Purpose: Here we describe the development and validation of a novel, high density DNA microarray representing all known E. coli genes mined from approximately 300 whole genome sequences. The FDA-ECID array has been designed and manufactured using next-generation Affymetrix PEG-GeneAtlas technology. This custom tool is rapid, affordable and high-throughput.
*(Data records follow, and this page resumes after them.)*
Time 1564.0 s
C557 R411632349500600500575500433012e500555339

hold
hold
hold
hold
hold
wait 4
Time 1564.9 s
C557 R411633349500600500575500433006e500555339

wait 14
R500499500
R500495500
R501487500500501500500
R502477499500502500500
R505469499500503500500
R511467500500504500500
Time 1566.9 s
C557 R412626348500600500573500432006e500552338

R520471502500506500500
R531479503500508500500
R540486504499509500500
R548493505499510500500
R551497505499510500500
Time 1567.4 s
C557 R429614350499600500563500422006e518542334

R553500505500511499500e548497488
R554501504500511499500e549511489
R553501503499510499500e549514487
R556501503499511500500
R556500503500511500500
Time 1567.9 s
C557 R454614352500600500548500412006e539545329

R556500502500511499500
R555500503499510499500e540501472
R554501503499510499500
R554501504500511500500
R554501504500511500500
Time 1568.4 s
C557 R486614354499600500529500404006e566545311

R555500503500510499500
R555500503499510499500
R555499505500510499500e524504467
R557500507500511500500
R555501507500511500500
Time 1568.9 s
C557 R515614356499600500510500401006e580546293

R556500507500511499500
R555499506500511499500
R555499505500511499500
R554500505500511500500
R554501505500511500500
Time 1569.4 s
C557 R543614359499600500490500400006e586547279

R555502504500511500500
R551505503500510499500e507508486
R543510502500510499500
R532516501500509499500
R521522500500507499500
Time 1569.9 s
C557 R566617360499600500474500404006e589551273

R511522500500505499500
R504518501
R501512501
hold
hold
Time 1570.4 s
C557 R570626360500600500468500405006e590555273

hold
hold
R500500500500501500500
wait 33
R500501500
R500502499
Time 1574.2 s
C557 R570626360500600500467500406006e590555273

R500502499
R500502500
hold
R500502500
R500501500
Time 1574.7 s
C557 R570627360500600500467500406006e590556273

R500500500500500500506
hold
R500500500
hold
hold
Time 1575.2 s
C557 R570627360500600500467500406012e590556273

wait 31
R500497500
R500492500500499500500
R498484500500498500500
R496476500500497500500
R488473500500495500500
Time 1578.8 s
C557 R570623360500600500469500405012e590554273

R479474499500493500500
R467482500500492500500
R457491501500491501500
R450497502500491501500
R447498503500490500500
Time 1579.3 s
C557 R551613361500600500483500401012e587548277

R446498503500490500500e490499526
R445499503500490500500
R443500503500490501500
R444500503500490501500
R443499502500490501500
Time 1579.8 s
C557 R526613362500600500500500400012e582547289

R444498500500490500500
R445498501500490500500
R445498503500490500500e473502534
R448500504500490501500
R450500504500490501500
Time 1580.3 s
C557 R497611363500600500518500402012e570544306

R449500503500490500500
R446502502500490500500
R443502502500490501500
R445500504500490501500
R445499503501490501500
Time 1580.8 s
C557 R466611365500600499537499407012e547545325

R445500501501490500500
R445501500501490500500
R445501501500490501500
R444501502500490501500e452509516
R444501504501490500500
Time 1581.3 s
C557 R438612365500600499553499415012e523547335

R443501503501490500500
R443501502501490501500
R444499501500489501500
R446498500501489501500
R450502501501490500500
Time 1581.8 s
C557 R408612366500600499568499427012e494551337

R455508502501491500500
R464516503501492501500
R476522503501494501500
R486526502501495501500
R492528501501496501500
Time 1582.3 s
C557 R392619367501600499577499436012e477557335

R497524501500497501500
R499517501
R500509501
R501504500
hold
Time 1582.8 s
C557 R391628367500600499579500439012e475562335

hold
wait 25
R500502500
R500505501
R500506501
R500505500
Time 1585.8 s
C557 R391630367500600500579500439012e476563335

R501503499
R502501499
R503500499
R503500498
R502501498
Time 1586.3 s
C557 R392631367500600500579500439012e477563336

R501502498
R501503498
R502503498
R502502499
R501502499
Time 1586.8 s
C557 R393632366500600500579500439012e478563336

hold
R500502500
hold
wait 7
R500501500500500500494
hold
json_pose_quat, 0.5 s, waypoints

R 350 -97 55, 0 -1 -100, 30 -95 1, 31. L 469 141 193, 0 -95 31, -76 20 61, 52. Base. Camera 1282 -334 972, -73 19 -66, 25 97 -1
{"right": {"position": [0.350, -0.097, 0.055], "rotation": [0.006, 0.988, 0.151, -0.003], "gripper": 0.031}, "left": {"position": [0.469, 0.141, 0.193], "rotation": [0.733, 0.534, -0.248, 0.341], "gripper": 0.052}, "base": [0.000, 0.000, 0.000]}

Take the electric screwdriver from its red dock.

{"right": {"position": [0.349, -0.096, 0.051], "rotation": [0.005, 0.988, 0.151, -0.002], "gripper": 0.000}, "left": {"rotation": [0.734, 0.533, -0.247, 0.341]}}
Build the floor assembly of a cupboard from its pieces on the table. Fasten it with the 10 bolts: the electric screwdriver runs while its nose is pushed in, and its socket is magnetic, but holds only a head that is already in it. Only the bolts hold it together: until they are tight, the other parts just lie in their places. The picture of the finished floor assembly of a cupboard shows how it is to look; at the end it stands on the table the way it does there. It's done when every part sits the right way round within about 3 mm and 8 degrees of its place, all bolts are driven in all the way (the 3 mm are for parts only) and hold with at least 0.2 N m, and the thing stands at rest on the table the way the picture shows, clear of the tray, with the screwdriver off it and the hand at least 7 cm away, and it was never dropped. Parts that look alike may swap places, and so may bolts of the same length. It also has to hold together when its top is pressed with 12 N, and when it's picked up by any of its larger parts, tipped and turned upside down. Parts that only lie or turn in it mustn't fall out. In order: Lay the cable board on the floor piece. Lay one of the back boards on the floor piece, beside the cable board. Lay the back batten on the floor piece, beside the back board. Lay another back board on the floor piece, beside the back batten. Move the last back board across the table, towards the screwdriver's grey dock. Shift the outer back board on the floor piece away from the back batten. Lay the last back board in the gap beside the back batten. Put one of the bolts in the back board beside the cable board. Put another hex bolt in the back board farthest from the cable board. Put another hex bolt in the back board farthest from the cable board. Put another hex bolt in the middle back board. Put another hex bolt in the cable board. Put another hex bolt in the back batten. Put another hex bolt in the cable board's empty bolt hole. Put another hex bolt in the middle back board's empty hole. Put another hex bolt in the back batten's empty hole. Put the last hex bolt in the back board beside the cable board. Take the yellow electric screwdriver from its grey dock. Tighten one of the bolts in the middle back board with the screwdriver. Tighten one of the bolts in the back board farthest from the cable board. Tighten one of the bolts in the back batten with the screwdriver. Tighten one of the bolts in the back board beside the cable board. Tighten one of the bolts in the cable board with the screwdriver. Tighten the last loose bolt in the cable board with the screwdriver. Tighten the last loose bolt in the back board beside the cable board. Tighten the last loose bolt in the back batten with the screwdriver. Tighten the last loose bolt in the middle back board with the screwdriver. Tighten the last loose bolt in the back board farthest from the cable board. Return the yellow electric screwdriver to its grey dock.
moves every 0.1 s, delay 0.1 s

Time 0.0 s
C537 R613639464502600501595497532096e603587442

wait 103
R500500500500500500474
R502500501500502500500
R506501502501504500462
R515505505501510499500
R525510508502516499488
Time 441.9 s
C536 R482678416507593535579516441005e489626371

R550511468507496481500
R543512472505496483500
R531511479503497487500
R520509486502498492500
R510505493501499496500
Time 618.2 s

Methods: Using BLASTCLUST and NETCLUST tools, we analyzed 300 whole genome sequences and determined the non-redundant pangenome of the species of E. coli to be ~40k unique genes. Each of these ~40k genes is represented as a probe set on our FDA-ECID microarray. Additionally, we have represented each allele from the fliC, wzx, and wzy genes; thereby allowing this microarray the ability to perform molecular serotyping. Using the same 300 genome sequences, we identified ~125k conserved 25-mers each containing a central single nucleotide polymorphism (SNP). Of these, we filtered the most informative 10% that were capable of accurately recapitulating the phylogeny of E. coli. Each of the 10k informative SNPs is represented on the FDA-ECID microarray using a SNP-typing probe strategy.
Results: As part of a validation process, we have performed hybridizations in quadruplicate of 4 diverse, well characterized, sequenced reference strains (Sakai, 55989, CFT073, MG1655). These data allowed us to optimize gene-calling and SNP-calling algorithms. We also present the results from our interrogation of a vast collection (>900) of temporally and geographically diverse E. coli isolates.
Significance: In summary, the FDA-ECID microarray is a powerful tool for molecular epidemiology, phylogenetic analysis, virulence assessment, molecular serotyping, and exploring the global genomic diversity of Escherichia coli.